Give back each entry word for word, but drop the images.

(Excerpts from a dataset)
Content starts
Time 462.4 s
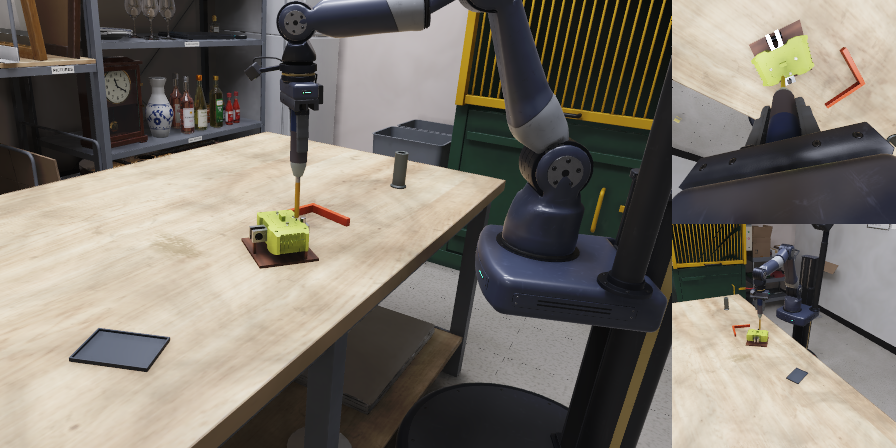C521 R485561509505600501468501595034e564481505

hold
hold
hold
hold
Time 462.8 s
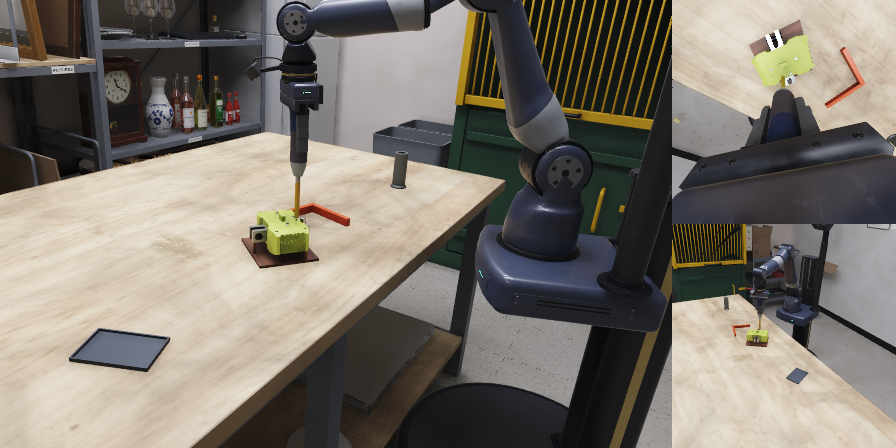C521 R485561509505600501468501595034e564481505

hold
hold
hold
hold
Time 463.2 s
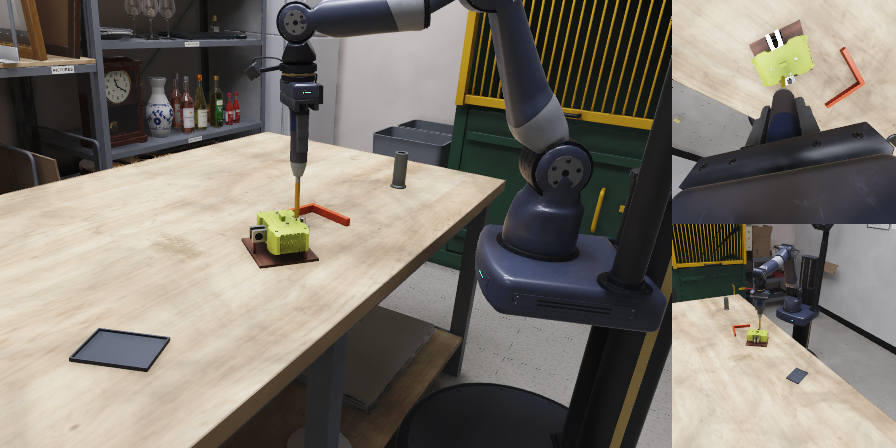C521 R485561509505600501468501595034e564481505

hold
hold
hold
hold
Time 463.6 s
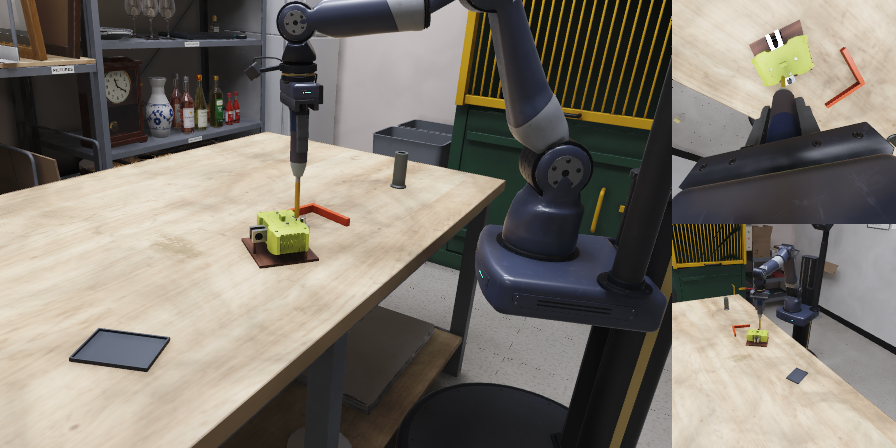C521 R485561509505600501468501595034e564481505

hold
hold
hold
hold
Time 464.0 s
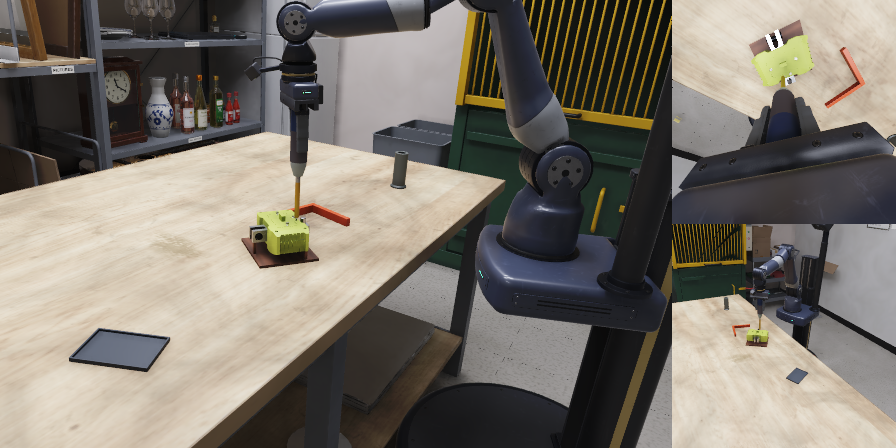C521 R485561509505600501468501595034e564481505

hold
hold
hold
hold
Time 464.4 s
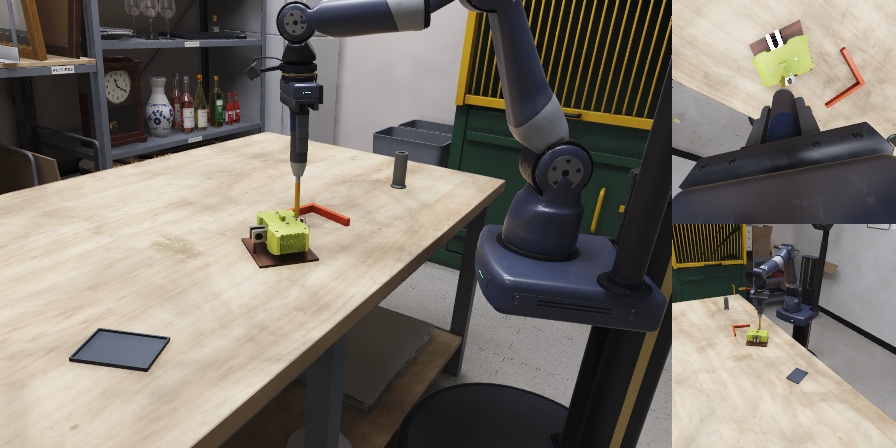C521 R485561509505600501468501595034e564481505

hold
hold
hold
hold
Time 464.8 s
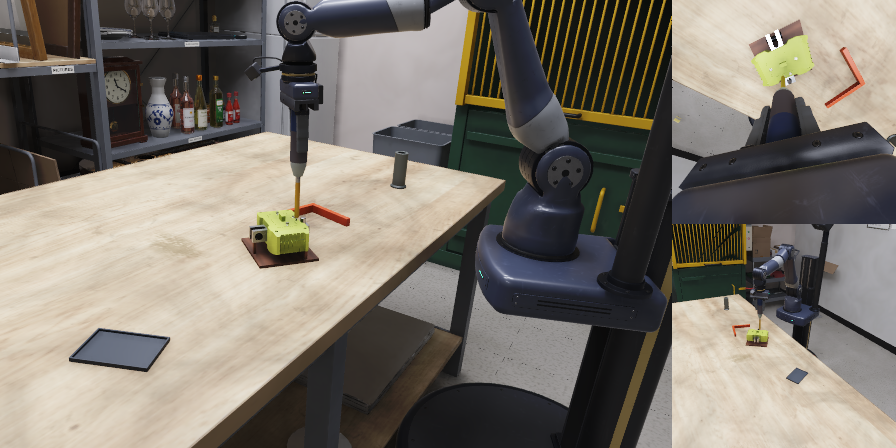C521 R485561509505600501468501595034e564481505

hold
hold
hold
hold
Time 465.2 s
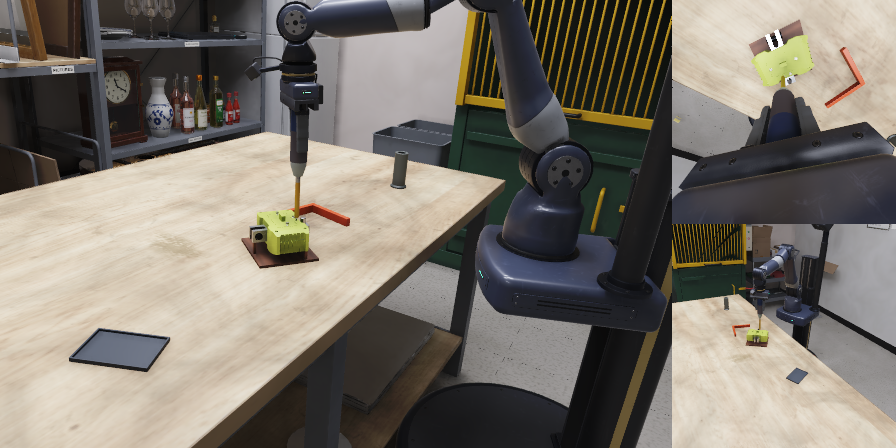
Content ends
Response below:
Time 462.4 s
C521 R485561509505600501468501595034e564481505

hold
hold
hold
hold
Time 462.8 s
C521 R485561509505600501468501595034e564481505

hold
hold
hold
hold
Time 463.2 s
C521 R485561509505600501468501595034e564481505

hold
hold
hold
hold
Time 463.6 s
C521 R485561509505600501468501595034e564481505

hold
hold
hold
hold
Time 464.0 s
C521 R485561509505600501468501595034e564481505

hold
hold
hold
hold
Time 464.4 s
C521 R485561509505600501468501595034e564481505

hold
hold
hold
hold
Time 464.8 s
C521 R485561509505600501468501595034e564481505

hold
hold
hold
hold
Time 465.2 s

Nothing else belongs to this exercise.